Responsibilities to include but not limited to,
• Design and implement a new enterprise data product, initially scoped as a standalone deliverable with future integration into broader AI‑driven drug discovery platforms.
• Build scalable data pipelines, schemas, and storage models capable of supporting large, complex scientific and chemistry‑derived datasets.
• Develop data solutions primarily on GCP / BigQuery, adhering to enterprise data engineering templates and standards.
• Implement data transformations and pipelines using Python, with a focus on data quality, traceability, and performance.
• Ensure the data architecture supports future expansion, additional datasets, and evolving analytical and computational needs.
• Collaborate closely with computational chemists, data scientists, and ML engineers to ensure data models align with generative design, molecular representations, and ML outputs.
• Apply an understanding of drug design and chemistry concepts (e.g., molecular properties, structure‑activity data, experimental outputs) to inform data modeling and integration decisions.
• Provide technical guidance on data structure, scalability, and long‑term maintainability in an enterprise environment.

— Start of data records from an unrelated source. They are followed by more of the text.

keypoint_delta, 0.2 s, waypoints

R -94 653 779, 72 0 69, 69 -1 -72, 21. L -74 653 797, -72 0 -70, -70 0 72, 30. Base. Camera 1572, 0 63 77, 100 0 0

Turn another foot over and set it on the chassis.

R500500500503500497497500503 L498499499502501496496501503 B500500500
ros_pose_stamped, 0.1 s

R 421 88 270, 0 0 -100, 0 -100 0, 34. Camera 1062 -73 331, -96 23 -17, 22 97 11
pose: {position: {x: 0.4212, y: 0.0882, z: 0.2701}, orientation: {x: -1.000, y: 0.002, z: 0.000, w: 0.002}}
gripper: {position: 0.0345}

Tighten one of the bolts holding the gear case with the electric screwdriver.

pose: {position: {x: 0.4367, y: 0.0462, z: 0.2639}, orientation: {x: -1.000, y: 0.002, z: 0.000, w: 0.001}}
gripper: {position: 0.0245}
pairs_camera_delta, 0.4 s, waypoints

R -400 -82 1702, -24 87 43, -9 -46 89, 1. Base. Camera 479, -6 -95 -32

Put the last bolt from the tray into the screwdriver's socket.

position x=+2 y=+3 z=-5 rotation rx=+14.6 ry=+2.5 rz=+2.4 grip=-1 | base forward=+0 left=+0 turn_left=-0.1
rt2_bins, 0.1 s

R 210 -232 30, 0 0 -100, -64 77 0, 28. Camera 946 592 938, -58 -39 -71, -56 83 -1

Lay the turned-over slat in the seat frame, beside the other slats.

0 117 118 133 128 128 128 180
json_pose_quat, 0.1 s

The Data Engineer will take end‑to‑end ownership of a new cloud‑native data product on Google Cloud Platform, leveraging established in‑house templates and standards to deliver a robust, scalable, and production‑grade solution. The role involves designing and operating reliable ingestion pipelines for external data sources, integrating and harmonising key fields with parallel external data products, and delivering curated, analytics‑ready datasets that are readable, updatable, and trusted by downstream users. The engineer will apply strong expertise in Python, SQL, columnar data warehouses (e.g. BigQuery), schema and data‑model design, pipeline orchestration, and query optimization, while embedding best practices around data quality, testing, metadata, and documentation. Operating as part of a cross‑functional environment, the role requires a solid understanding of core cloud concepts, CI/CD, version control, and data reliability in production. Experience with scientific or R&D data—particularly chemistry or related life‑science domains—would be highly advantageous, enabling effective standardization, interpretation, and integration of complex domain‑specific datasets.
Required Skills & Experience
• Strong experience in data engineering, including database, schema, and data product design.

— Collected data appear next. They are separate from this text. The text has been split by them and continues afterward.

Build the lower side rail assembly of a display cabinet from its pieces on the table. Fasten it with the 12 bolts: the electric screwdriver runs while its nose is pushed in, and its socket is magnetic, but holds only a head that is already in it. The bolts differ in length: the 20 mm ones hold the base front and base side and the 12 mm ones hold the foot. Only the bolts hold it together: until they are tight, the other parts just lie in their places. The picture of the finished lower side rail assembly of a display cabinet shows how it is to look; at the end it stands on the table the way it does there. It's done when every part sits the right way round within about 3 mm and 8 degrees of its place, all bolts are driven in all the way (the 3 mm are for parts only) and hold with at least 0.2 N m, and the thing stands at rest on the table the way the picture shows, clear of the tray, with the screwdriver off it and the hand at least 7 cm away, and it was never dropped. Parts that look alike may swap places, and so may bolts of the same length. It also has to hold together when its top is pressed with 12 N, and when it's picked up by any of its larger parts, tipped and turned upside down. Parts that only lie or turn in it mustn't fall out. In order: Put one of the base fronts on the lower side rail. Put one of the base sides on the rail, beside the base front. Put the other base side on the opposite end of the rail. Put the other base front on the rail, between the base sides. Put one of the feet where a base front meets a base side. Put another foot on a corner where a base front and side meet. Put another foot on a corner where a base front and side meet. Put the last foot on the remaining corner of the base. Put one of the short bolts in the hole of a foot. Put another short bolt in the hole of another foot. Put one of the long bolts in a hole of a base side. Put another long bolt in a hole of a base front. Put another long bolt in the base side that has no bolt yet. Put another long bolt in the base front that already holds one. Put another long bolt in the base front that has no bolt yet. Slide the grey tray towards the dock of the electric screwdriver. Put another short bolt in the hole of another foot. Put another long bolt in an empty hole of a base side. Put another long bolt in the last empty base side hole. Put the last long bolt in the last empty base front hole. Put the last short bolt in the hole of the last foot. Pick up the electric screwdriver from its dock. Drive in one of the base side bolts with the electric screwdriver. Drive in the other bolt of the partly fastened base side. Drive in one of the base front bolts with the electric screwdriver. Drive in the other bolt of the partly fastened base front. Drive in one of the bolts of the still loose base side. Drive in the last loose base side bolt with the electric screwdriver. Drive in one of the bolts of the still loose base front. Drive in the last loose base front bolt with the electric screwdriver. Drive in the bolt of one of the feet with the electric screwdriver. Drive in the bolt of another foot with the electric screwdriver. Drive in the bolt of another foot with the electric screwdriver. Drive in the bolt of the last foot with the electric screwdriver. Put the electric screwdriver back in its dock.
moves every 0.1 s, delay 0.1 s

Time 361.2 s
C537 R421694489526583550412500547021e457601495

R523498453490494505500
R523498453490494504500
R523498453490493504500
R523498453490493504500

• Hands‑on experience with GCP and BigQuery.
• Proficiency in Python for building and maintaining data pipelines.
• CI/CD experience.
• Experience working with large, complex datasets at scale, ideally in scientific or R&D contexts.
• Background in life sciences, pharma, or scientific data platforms.

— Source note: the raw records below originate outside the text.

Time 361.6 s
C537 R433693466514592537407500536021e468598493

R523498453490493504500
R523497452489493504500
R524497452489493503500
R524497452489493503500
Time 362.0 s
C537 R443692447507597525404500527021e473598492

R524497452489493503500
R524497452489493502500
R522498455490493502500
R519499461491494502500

Nice to Have Skills & Experience
• Database Design experience.
• Experience supporting downstream analytics, ML pipelines, or AI‑driven platforms, particularly in R&D or discovery environments.
• Background in life sciences, pharma, or scientific data platforms.
• Working knowledge or hands‑on exposure to drug design, chemistry, or computational chemistry data.
• Postgres experience.
Compensation
$60-70/hr. Exact compensation may vary based on several factors, including skills, experience, and education. Benefit packages for this role will start on the 1st day of employment and include medical, dental, and vision insurance and 401k retirement account access. Employees in this role are also entitled to paid sick leave as provided based on state laws.